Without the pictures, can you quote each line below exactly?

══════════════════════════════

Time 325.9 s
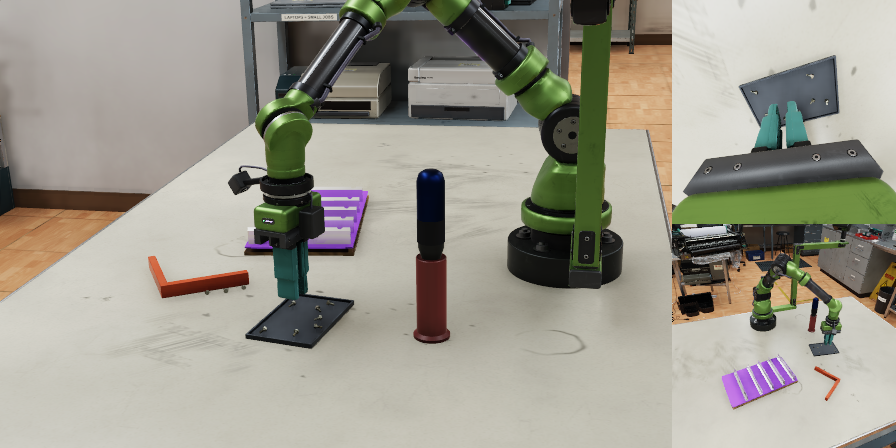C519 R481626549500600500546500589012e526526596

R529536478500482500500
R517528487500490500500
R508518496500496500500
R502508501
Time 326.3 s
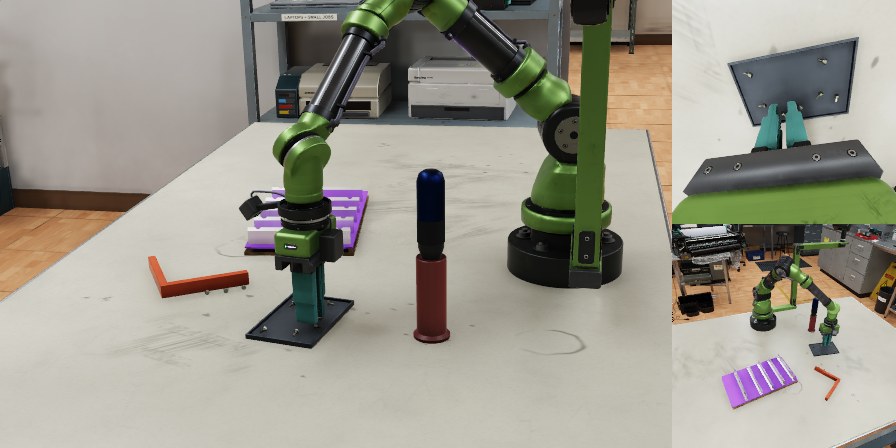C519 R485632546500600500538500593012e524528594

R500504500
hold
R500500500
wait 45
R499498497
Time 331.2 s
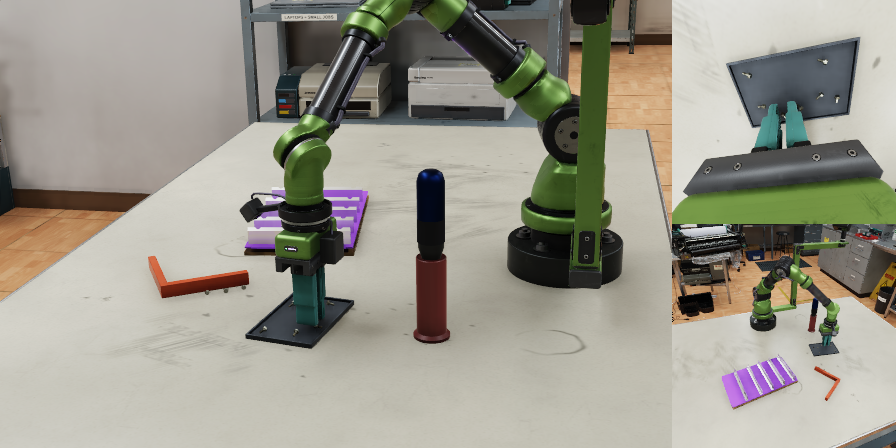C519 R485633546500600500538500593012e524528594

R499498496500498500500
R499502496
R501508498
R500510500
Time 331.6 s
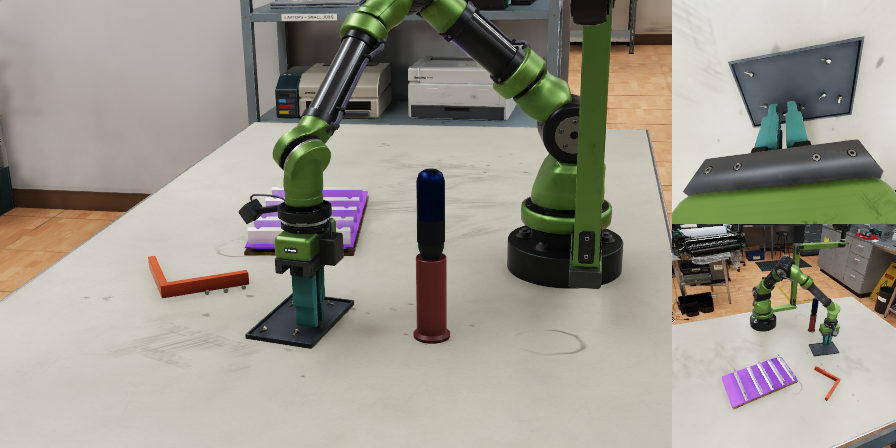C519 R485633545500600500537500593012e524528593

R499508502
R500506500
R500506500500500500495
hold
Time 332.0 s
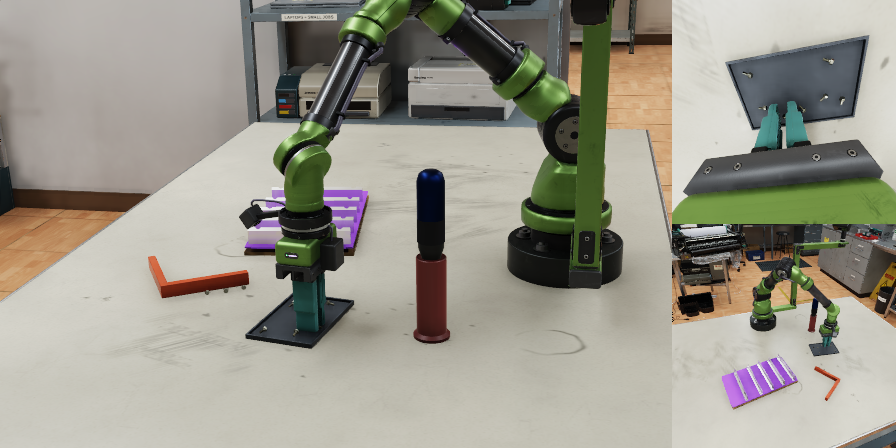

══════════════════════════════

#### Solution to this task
Time 325.9 s
C519 R481626549500600500546500589012e526526596

R529536478500482500500
R517528487500490500500
R508518496500496500500
R502508501
Time 326.3 s
C519 R485632546500600500538500593012e524528594

R500504500
hold
R500500500
wait 45
R499498497
Time 331.2 s
C519 R485633546500600500538500593012e524528594

R499498496500498500500
R499502496
R501508498
R500510500
Time 331.6 s
C519 R485633545500600500537500593012e524528593

R499508502
R500506500
R500506500500500500495
hold
Time 332.0 s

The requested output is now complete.